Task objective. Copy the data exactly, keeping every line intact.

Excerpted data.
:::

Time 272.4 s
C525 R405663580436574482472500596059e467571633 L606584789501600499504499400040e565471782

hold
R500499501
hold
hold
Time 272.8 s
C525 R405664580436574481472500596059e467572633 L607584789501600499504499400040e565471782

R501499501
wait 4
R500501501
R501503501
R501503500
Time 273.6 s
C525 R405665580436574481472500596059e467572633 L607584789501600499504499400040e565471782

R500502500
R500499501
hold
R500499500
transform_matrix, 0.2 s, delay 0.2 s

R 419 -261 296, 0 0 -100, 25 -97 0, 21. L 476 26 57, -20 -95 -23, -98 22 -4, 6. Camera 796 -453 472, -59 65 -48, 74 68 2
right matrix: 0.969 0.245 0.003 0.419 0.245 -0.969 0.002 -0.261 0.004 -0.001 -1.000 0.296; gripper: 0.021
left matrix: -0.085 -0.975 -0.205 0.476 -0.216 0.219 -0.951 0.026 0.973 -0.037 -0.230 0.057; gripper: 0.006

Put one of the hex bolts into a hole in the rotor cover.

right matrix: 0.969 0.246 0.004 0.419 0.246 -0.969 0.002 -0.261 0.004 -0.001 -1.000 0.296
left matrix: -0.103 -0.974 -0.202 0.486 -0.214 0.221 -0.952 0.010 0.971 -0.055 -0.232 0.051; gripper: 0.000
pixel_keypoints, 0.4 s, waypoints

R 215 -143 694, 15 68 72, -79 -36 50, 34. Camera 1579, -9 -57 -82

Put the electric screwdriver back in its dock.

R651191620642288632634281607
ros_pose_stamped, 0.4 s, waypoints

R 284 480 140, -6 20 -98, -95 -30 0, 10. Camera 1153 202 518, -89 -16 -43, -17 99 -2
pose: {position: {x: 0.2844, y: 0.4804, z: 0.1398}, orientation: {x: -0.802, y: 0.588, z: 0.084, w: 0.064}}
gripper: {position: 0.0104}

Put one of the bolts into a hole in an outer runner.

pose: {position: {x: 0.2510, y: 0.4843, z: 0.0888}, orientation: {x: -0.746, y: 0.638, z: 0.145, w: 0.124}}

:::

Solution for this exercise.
Time 272.4 s
C525 R405663580436574482472500596059e467571633 L606584789501600499504499400040e565471782

hold
R500499501
hold
hold
Time 272.8 s
C525 R405664580436574481472500596059e467572633 L607584789501600499504499400040e565471782

R501499501
wait 4
R500501501
R501503501
R501503500
Time 273.6 s
C525 R405665580436574481472500596059e467572633 L607584789501600499504499400040e565471782

R500502500
R500499501
hold
R500499500
transform_matrix, 0.2 s, delay 0.2 s

R 419 -261 296, 0 0 -100, 25 -97 0, 21. L 476 26 57, -20 -95 -23, -98 22 -4, 6. Camera 796 -453 472, -59 65 -48, 74 68 2
right matrix: 0.969 0.245 0.003 0.419 0.245 -0.969 0.002 -0.261 0.004 -0.001 -1.000 0.296; gripper: 0.021
left matrix: -0.085 -0.975 -0.205 0.476 -0.216 0.219 -0.951 0.026 0.973 -0.037 -0.230 0.057; gripper: 0.006

Put one of the hex bolts into a hole in the rotor cover.

right matrix: 0.969 0.246 0.004 0.419 0.246 -0.969 0.002 -0.261 0.004 -0.001 -1.000 0.296
left matrix: -0.103 -0.974 -0.202 0.486 -0.214 0.221 -0.952 0.010 0.971 -0.055 -0.232 0.051; gripper: 0.000
pixel_keypoints, 0.4 s, waypoints

R 215 -143 694, 15 68 72, -79 -36 50, 34. Camera 1579, -9 -57 -82

Put the electric screwdriver back in its dock.

R651191620642288632634281607
ros_pose_stamped, 0.4 s, waypoints

R 284 480 140, -6 20 -98, -95 -30 0, 10. Camera 1153 202 518, -89 -16 -43, -17 99 -2
pose: {position: {x: 0.2844, y: 0.4804, z: 0.1398}, orientation: {x: -0.802, y: 0.588, z: 0.084, w: 0.064}}
gripper: {position: 0.0104}

Put one of the bolts into a hole in an outer runner.

pose: {position: {x: 0.2510, y: 0.4843, z: 0.0888}, orientation: {x: -0.746, y: 0.638, z: 0.145, w: 0.124}}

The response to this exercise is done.